The airplane doesn't know it's over water.

In my humble opinion, flying a single engine airplane in low IFR is a much greater risk, and that is what you are training to do. Think about it, if you choose to fly over water for a few minutes you are at risk for that short period of time. If you choose to fly in low IFR you are at risk for pretty much the entire flight.

On another note, catostophic engine failures are a fairly rare event. Most engine malfunctions will give you at least a short period of partial power to get to your chosen landing spot.
 
DrewBlows said:
Think about it, if you choose to fly over water for a few minutes you are at risk for that short period of time.

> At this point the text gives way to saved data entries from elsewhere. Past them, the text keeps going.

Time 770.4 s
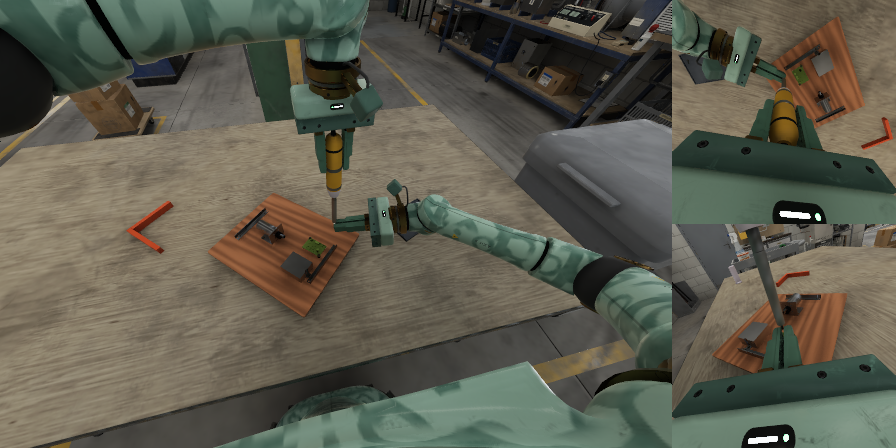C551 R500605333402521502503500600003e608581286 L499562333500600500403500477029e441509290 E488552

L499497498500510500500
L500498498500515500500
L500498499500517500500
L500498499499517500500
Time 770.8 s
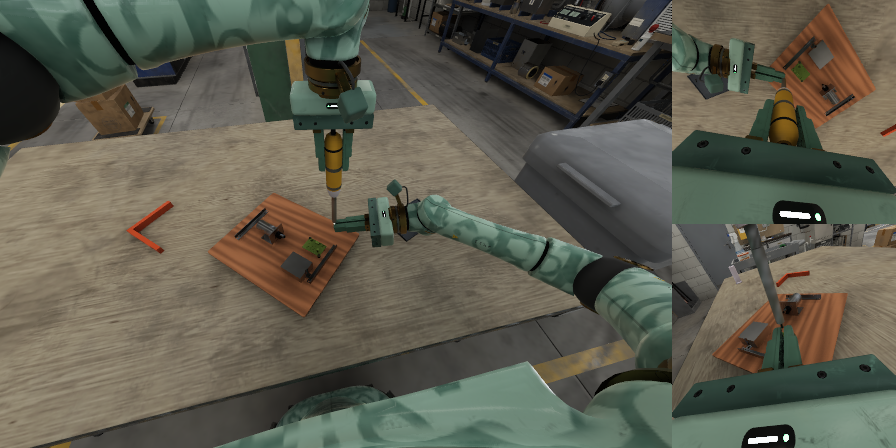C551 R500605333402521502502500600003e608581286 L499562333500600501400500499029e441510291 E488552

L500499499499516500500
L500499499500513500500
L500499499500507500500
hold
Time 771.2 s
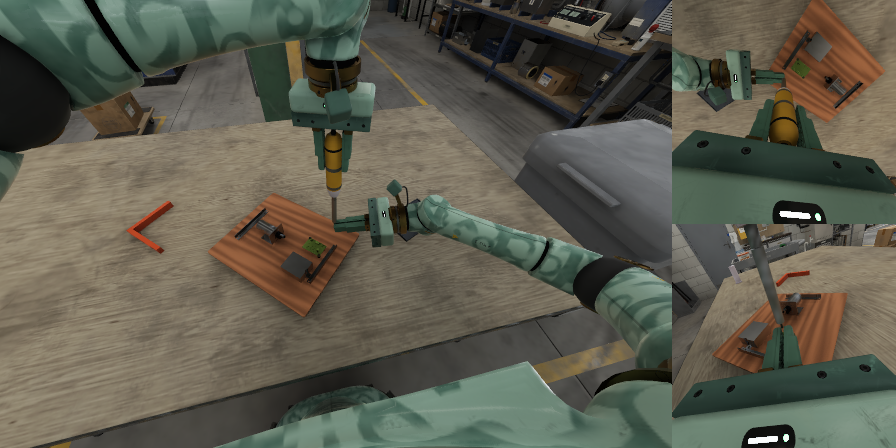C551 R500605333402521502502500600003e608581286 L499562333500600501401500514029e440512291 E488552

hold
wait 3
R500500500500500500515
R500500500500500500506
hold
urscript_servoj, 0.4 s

If you choose to fly in low IFR you are at risk for pretty much the entire flight.


While it certainly is true that you are at risk for longer in LIFR the stakes are not as high. If you lose it far offshore over cold wateryou WILL CERTAINLY be killed in 10 min from hypothermia without sophisticated survival equipment and a raft. OTOH when its 500 OVC and it quits you will most likely survive intact if you maintain minimum sink (slower than best glide) and know what the surface winds are. By doing both this you minimize forward groundspeed and sink rate. Also by flying 5-10kts above stall you can use that cushion of airspeed to arrest the sink rate in the few seconds before you hit
something. If you pull back too much of course too soon and stall at 100 AGL than the outcome of that will be grim! I have flown 172's in LIFR and feel fine since I fly planes that I KNOW are well maintained and over relatively flat terrain as well.